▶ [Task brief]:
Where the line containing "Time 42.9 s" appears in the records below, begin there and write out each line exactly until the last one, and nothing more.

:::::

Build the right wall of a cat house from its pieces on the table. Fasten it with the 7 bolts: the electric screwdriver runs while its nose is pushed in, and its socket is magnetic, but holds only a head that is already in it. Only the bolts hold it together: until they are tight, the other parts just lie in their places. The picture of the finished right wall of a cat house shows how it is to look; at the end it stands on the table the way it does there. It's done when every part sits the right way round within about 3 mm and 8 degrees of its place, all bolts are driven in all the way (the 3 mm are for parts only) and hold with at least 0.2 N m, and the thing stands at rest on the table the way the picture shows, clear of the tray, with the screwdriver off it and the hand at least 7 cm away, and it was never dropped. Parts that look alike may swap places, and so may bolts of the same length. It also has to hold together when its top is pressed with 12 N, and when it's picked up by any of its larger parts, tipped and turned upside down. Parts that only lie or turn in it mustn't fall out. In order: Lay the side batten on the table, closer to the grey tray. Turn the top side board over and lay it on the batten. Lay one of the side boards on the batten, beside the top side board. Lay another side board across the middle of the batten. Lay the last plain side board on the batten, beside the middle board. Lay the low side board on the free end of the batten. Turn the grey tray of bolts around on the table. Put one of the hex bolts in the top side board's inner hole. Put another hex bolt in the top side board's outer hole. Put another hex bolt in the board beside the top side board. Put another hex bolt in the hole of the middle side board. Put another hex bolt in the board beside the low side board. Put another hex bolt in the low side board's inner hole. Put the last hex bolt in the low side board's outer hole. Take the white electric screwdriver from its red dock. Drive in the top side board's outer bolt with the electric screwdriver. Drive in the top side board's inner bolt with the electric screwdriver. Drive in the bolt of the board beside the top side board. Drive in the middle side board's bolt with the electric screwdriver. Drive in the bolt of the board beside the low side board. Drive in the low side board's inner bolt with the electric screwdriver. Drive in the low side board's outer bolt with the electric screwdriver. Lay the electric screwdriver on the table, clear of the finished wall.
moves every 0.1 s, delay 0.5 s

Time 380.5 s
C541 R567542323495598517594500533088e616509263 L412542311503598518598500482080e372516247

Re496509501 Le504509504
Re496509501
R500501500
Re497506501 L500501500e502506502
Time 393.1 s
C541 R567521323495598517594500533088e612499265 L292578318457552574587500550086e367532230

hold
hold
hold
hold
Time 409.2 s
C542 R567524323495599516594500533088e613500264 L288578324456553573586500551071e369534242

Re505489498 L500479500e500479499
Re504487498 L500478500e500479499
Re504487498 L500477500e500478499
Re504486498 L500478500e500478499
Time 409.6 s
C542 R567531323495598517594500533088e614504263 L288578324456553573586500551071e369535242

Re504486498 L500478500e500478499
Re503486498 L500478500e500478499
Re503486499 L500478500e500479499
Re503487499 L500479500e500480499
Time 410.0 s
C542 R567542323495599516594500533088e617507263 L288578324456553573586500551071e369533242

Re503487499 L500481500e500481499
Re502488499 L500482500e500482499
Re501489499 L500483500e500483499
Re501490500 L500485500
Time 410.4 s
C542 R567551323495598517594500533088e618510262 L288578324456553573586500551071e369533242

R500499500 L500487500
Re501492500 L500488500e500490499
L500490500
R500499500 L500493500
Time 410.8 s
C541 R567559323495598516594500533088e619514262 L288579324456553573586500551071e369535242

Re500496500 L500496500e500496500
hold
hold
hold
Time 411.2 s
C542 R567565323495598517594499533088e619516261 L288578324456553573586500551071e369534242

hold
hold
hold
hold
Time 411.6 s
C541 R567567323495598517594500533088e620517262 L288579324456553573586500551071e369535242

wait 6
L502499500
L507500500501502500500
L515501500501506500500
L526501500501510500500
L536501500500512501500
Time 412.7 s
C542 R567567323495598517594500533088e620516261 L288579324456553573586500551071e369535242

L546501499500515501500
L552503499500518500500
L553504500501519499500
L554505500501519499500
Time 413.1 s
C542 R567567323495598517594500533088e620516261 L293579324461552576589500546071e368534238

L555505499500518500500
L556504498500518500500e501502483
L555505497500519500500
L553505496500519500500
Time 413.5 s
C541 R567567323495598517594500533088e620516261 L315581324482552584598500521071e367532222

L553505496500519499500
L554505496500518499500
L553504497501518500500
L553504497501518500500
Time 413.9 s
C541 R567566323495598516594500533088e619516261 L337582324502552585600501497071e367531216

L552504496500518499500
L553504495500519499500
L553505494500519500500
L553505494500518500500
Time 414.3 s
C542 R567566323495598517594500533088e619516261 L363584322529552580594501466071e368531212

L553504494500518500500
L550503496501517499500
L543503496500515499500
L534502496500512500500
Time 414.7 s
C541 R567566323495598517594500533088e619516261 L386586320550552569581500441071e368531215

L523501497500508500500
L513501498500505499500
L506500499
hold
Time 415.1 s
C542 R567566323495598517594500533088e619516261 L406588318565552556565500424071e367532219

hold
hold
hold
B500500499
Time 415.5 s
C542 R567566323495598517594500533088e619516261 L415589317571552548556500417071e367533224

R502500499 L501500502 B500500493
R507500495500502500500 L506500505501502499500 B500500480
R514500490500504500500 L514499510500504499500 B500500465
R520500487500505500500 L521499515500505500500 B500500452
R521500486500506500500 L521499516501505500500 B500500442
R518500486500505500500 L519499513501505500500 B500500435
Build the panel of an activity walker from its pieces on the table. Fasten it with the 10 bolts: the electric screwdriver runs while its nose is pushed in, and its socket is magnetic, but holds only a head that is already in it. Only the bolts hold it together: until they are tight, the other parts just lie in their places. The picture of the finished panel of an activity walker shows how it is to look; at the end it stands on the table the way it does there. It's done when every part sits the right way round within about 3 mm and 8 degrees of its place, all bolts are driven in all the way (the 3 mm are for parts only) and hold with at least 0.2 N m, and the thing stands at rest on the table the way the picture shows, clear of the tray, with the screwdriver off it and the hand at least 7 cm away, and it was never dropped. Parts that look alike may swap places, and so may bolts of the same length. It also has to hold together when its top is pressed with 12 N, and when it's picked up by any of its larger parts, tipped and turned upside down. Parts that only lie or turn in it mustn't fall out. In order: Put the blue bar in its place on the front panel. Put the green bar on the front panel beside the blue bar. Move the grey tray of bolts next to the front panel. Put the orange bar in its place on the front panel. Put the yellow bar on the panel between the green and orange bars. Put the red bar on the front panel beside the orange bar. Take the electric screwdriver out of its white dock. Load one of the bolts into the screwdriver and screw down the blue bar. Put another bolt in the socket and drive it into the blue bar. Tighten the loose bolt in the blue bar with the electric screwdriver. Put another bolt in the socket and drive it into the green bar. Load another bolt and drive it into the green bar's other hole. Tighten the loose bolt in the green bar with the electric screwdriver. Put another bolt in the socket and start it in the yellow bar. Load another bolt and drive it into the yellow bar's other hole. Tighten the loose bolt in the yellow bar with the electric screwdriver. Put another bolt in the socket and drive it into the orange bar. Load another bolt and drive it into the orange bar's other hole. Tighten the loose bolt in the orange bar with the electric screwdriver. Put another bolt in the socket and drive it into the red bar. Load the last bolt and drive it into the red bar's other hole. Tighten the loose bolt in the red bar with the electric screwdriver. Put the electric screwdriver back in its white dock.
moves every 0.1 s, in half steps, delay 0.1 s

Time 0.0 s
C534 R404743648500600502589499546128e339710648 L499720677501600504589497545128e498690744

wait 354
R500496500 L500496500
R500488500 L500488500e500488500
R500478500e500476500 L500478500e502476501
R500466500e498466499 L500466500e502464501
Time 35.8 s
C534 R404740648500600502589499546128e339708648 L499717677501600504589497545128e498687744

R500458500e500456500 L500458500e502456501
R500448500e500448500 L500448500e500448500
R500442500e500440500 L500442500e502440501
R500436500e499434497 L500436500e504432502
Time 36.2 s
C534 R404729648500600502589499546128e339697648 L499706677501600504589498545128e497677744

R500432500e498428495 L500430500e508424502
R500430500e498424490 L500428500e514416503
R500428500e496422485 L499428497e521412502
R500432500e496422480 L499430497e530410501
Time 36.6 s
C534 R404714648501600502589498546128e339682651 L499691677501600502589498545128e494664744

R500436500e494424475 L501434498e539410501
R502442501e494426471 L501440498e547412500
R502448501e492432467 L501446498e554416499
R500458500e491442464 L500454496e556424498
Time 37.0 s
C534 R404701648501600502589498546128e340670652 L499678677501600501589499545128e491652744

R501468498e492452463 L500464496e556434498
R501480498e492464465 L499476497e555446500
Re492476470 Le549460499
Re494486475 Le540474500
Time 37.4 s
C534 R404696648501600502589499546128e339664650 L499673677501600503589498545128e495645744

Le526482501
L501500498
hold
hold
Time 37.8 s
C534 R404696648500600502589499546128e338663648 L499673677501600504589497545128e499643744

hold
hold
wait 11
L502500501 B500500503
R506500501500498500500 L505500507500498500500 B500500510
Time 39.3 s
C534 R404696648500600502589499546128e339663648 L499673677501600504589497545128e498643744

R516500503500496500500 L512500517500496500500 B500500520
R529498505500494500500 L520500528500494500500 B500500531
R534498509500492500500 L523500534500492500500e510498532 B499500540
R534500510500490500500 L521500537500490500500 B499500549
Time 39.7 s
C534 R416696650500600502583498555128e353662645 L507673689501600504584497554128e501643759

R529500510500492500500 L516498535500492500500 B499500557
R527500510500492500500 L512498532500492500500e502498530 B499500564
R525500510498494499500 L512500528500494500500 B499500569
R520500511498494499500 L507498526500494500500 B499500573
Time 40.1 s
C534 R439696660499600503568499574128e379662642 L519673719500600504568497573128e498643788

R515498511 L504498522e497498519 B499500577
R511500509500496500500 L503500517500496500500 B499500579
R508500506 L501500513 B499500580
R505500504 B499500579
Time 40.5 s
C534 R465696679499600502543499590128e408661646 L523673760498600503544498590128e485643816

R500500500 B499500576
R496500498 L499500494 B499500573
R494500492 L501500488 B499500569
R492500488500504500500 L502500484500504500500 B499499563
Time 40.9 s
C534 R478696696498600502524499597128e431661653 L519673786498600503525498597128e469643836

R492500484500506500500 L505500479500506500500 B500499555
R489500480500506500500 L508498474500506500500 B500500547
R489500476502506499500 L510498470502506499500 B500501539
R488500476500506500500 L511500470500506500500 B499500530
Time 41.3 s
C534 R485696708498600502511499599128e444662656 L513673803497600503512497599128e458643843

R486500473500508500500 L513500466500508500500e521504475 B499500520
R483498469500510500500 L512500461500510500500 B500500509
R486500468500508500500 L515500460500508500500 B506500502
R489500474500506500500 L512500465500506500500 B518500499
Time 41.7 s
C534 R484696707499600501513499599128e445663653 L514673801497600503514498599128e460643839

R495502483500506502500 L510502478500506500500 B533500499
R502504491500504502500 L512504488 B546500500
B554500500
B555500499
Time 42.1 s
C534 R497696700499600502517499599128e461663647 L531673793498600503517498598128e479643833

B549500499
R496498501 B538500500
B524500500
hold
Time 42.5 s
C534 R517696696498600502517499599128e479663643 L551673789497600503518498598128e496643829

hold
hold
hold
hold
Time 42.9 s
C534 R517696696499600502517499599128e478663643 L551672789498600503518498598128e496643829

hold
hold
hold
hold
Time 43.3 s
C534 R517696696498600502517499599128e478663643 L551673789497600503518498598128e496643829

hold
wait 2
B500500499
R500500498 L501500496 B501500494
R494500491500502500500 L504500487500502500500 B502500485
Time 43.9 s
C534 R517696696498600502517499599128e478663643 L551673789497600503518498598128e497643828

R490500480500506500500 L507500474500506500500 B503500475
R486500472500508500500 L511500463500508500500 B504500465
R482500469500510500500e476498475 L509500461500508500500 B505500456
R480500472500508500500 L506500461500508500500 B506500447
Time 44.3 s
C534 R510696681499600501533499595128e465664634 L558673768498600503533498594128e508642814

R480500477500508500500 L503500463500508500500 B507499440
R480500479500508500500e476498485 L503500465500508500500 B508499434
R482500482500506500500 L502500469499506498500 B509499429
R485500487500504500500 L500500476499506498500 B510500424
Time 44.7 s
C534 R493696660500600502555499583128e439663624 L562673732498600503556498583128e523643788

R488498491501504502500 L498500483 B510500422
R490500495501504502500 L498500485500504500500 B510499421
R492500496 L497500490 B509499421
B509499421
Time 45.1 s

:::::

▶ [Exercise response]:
Time 42.9 s
C534 R517696696499600502517499599128e478663643 L551672789498600503518498598128e496643829

hold
hold
hold
hold
Time 43.3 s
C534 R517696696498600502517499599128e478663643 L551673789497600503518498598128e496643829

hold
wait 2
B500500499
R500500498 L501500496 B501500494
R494500491500502500500 L504500487500502500500 B502500485
Time 43.9 s
C534 R517696696498600502517499599128e478663643 L551673789497600503518498598128e497643828

R490500480500506500500 L507500474500506500500 B503500475
R486500472500508500500 L511500463500508500500 B504500465
R482500469500510500500e476498475 L509500461500508500500 B505500456
R480500472500508500500 L506500461500508500500 B506500447
Time 44.3 s
C534 R510696681499600501533499595128e465664634 L558673768498600503533498594128e508642814

R480500477500508500500 L503500463500508500500 B507499440
R480500479500508500500e476498485 L503500465500508500500 B508499434
R482500482500506500500 L502500469499506498500 B509499429
R485500487500504500500 L500500476499506498500 B510500424
Time 44.7 s
C534 R493696660500600502555499583128e439663624 L562673732498600503556498583128e523643788

R488498491501504502500 L498500483 B510500422
R490500495501504502500 L498500485500504500500 B510499421
R492500496 L497500490 B509499421
B509499421
Time 45.1 s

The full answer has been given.